Frank Cusack put forth on 1/20/2011 2:30 PM:
On 1/20/11 12:06 AM -0600 Stan Hoeppner wrote:
This is amusing considering XFS is hands down the best filesystem available on any platform, including ZFS. Others are simply ignorant and repeat what they've heard without looking for current information.
Your pronouncement that others are simply ignorant is telling.
So is your intentionally quoting me out of context. In context:
Me: "Prior to 2007 there was a bug in XFS that caused filesystem corruption upon power loss under some circumstances--actual FS corruption, not simply zeroing of files that hadn't been fully committed to disk. Many (uneducated) folk in the Linux world still to this day tell others to NOT use XFS because "Power loss will always corrupt your file system." Some probably know better but are EXT or JFS (or god forbid, BTRFS) fans and spread fud regarding XFS. This is amusing considering XFS is hands down the best filesystem available on any platform, including ZFS. Others are simply ignorant and repeat what they've heard without looking for current information."
The "ignorant" are those who blindly accept the false words of others regarding 4+ year old "XFS corruption on power fail" as being true today. They accept but without verification. Hence the "rumor" persists in many places.
In my desire to be brief I didn't fully/correctly explain how delayed logging works. I attempted a simplified explanation that I thought most would understand. Here is the design document: http://oss.sgi.com/archives/xfs/2010-05/msg00329.html
I guess I understand your championing of it if you consider that a design document. That brief piece of email hardly describes it at all, and the performance numbers are pretty worthless (due to the caveat that barriers are disabled).

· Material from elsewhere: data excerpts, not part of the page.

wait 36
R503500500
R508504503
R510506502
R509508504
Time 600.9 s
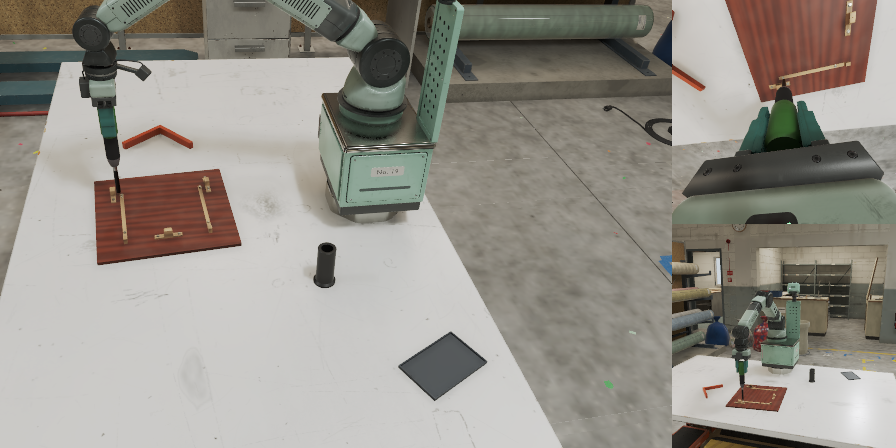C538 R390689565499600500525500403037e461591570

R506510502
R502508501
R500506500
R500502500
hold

You quoted me out of context again, intentionally leaving out the double paste error I made of the same URL.
Me: "In my desire to be brief I didn't fully/correctly explain how delayed logging works. I attempted a simplified explanation that I thought most would understand. Here is the design document: http://oss.sgi.com/archives/xfs/2010-05/msg00329.html
Early performance numbers: http://oss.sgi.com/archives/xfs/2010-05/msg00329.html"
Note the double URL paste error? Frank? Why did you twist an honest mistake into something it's not? Here's the correct link:
http://git.kernel.org/?p=linux/kernel/git/torvalds/linux-2.6.git;a=blob;f=Do...

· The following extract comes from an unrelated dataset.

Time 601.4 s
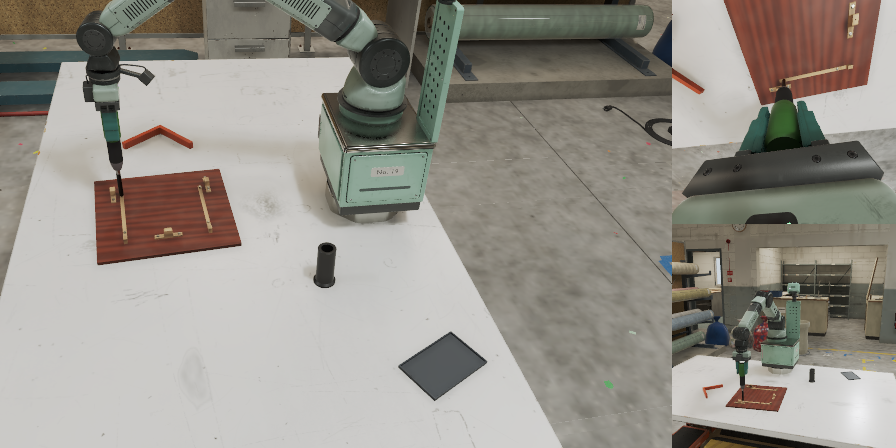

Given the paragraph in the "design document":
Stop being an ass. Or get off yours and Google instead of requiring me to spoon feed you.

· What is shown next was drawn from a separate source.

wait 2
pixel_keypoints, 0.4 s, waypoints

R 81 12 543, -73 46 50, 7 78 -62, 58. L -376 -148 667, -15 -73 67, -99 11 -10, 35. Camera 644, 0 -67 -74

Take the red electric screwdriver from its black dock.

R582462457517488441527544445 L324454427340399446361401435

The best IO behaviour comes from the delayed logging version of XFS, with the lowest bandwidth and iops to sustain the highest performance. All the IO is to the log - no metadata is written to disk at all, which is the way this test should execute. As a result, the delayed logging code was the only configuration not limited by the IO subsystem - instead it was completely CPU bound (8 CPUs worth)...
it is indeed a "ram spooler", for metadata, which is a standard (and good) approach. That's not a side effect, that's the design. AFAICT from the brief description anyway.
As you'll see in the design doc, that's not the intention of the patch. XFS already had a delayed metadata update design, but it was terribly inefficient in implementation. Dave increased the efficiency several fold. The reason I mentioned it on Dovecot is that it directly applies to large/busy maildir style mail stores.
XFS just clobbers all other filesystems in parallel workload performance, but historically its metadata performance was pretty anemic, about half that of other FSes. Thus, parallel creates and deletes of large numbers of small files were horrible. This patch fixes that issue, and brings the metadata performance of XFS up to the level of EXT3/4, Reiser, and others, for single process/thread workloads, and far surpasses their performance with large parallel process/thread workloads, as is shown in the email I linked.
This now makes XFS the perfect Linux FS for maildir and [s/m]dbox on moderate to heavy load IMAP servers. Actually it's now the perfect filesystem for all Linux server workloads. Previously it was for all workloads but metadata heavy ones.
This is guaranteed to lose data on power loss or drive failure.
On power loss, on a busy system, yes. Due to a single drive failure? That's totally incorrect. How are you coming to that conclusion?
As with with every modern Linux filesystem that uses the kernel buffer cache, which is, all of them, you will lose in flight data that's in the buffer cache when power drops.
Performance always has a trade off. The key here is that the filesystem isn't corrupted due to this metadata loss. Solaris with ZFS has the same issues. One can't pipeline anything in a block device queue and not have some data loss on power failure, period. If one syncs every write then you have no performance. Solaris and ZFS included.
-- Stan